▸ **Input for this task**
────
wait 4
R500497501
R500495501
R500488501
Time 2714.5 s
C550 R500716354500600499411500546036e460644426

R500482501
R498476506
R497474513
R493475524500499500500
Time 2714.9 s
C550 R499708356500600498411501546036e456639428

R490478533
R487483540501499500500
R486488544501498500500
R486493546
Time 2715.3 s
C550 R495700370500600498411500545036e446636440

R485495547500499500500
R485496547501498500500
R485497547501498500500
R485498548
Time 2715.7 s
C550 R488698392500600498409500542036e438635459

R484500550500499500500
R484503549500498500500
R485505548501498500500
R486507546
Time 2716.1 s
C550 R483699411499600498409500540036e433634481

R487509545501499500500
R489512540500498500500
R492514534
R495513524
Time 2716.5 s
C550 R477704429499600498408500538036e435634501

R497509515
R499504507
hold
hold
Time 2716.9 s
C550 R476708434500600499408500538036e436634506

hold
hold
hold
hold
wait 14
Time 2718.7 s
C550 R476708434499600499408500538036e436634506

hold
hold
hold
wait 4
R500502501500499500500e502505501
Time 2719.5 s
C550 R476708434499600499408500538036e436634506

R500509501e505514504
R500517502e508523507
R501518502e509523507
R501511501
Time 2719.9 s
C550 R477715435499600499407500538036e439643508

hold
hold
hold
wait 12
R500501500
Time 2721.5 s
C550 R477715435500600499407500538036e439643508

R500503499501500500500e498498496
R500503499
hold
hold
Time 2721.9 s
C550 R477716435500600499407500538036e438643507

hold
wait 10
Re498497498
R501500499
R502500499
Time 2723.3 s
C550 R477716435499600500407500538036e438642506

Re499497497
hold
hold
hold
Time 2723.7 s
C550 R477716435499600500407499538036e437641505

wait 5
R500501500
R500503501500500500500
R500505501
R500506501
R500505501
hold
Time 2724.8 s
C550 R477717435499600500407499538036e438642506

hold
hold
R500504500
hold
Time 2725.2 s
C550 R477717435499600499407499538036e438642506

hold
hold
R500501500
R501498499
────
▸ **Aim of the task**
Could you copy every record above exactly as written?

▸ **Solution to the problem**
wait 4
R500497501
R500495501
R500488501
Time 2714.5 s
C550 R500716354500600499411500546036e460644426

R500482501
R498476506
R497474513
R493475524500499500500
Time 2714.9 s
C550 R499708356500600498411501546036e456639428

R490478533
R487483540501499500500
R486488544501498500500
R486493546
Time 2715.3 s
C550 R495700370500600498411500545036e446636440

R485495547500499500500
R485496547501498500500
R485497547501498500500
R485498548
Time 2715.7 s
C550 R488698392500600498409500542036e438635459

R484500550500499500500
R484503549500498500500
R485505548501498500500
R486507546
Time 2716.1 s
C550 R483699411499600498409500540036e433634481

R487509545501499500500
R489512540500498500500
R492514534
R495513524
Time 2716.5 s
C550 R477704429499600498408500538036e435634501

R497509515
R499504507
hold
hold
Time 2716.9 s
C550 R476708434500600499408500538036e436634506

hold
hold
hold
hold
wait 14
Time 2718.7 s
C550 R476708434499600499408500538036e436634506

hold
hold
hold
wait 4
R500502501500499500500e502505501
Time 2719.5 s
C550 R476708434499600499408500538036e436634506

R500509501e505514504
R500517502e508523507
R501518502e509523507
R501511501
Time 2719.9 s
C550 R477715435499600499407500538036e439643508

hold
hold
hold
wait 12
R500501500
Time 2721.5 s
C550 R477715435500600499407500538036e439643508

R500503499501500500500e498498496
R500503499
hold
hold
Time 2721.9 s
C550 R477716435500600499407500538036e438643507

hold
wait 10
Re498497498
R501500499
R502500499
Time 2723.3 s
C550 R477716435499600500407500538036e438642506

Re499497497
hold
hold
hold
Time 2723.7 s
C550 R477716435499600500407499538036e437641505

wait 5
R500501500
R500503501500500500500
R500505501
R500506501
R500505501
hold
Time 2724.8 s
C550 R477717435499600500407499538036e438642506

hold
hold
R500504500
hold
Time 2725.2 s
C550 R477717435499600499407499538036e438642506

hold
hold
R500501500
R501498499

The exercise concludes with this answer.